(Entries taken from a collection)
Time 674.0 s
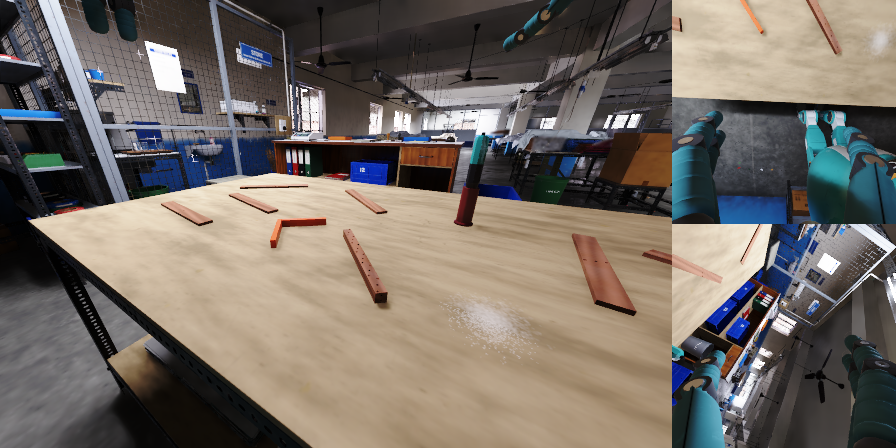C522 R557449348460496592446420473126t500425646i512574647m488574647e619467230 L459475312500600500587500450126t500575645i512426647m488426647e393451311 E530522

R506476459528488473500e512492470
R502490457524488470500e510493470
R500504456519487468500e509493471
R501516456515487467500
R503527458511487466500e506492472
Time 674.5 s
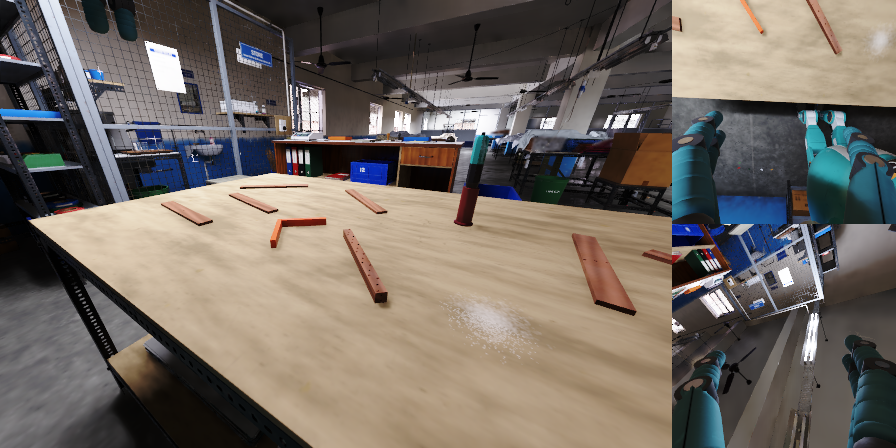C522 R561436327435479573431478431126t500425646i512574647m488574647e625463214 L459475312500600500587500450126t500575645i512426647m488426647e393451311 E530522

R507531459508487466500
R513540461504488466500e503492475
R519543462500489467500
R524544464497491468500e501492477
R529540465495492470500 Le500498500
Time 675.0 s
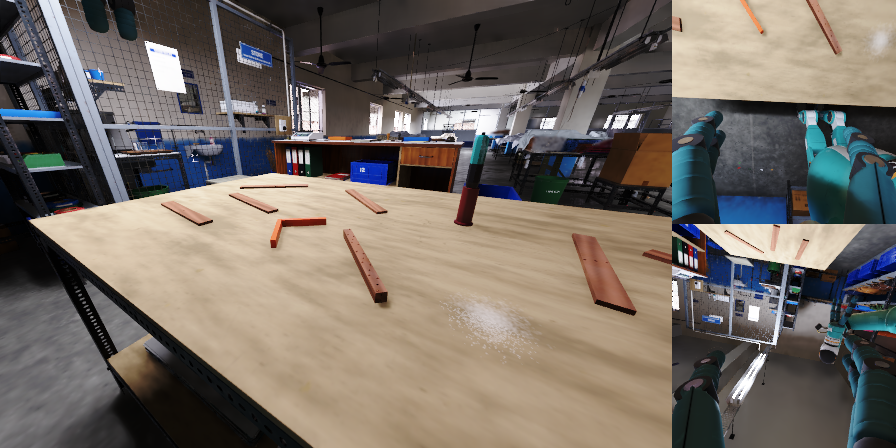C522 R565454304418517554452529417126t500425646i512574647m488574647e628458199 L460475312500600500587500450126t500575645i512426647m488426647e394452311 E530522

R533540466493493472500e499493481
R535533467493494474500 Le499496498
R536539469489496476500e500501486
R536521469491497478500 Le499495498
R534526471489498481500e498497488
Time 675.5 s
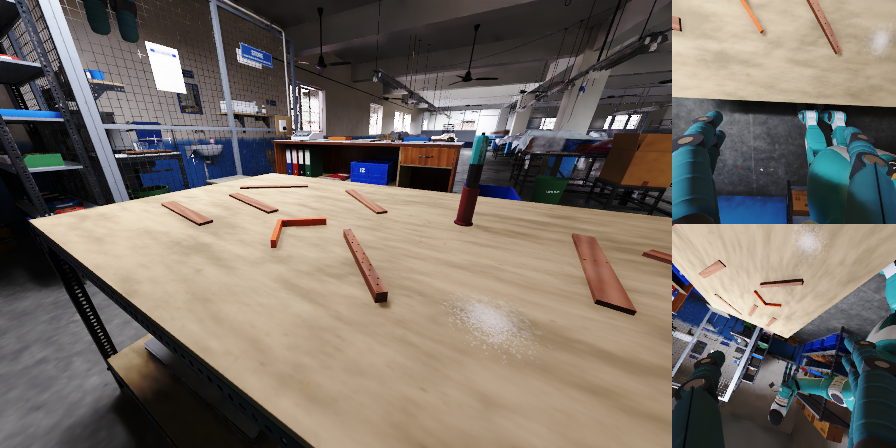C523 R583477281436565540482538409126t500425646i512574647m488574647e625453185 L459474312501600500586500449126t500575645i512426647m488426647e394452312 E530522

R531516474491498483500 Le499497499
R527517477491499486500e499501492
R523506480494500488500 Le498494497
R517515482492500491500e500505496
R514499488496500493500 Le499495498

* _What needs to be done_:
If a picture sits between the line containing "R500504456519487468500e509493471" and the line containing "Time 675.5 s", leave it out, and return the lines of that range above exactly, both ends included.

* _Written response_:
R500504456519487468500e509493471
R501516456515487467500
R503527458511487466500e506492472
Time 674.5 s
C522 R561436327435479573431478431126t500425646i512574647m488574647e625463214 L459475312500600500587500450126t500575645i512426647m488426647e393451311 E530522

R507531459508487466500
R513540461504488466500e503492475
R519543462500489467500
R524544464497491468500e501492477
R529540465495492470500 Le500498500
Time 675.0 s
C522 R565454304418517554452529417126t500425646i512574647m488574647e628458199 L460475312500600500587500450126t500575645i512426647m488426647e394452311 E530522

R533540466493493472500e499493481
R535533467493494474500 Le499496498
R536539469489496476500e500501486
R536521469491497478500 Le499495498
R534526471489498481500e498497488
Time 675.5 s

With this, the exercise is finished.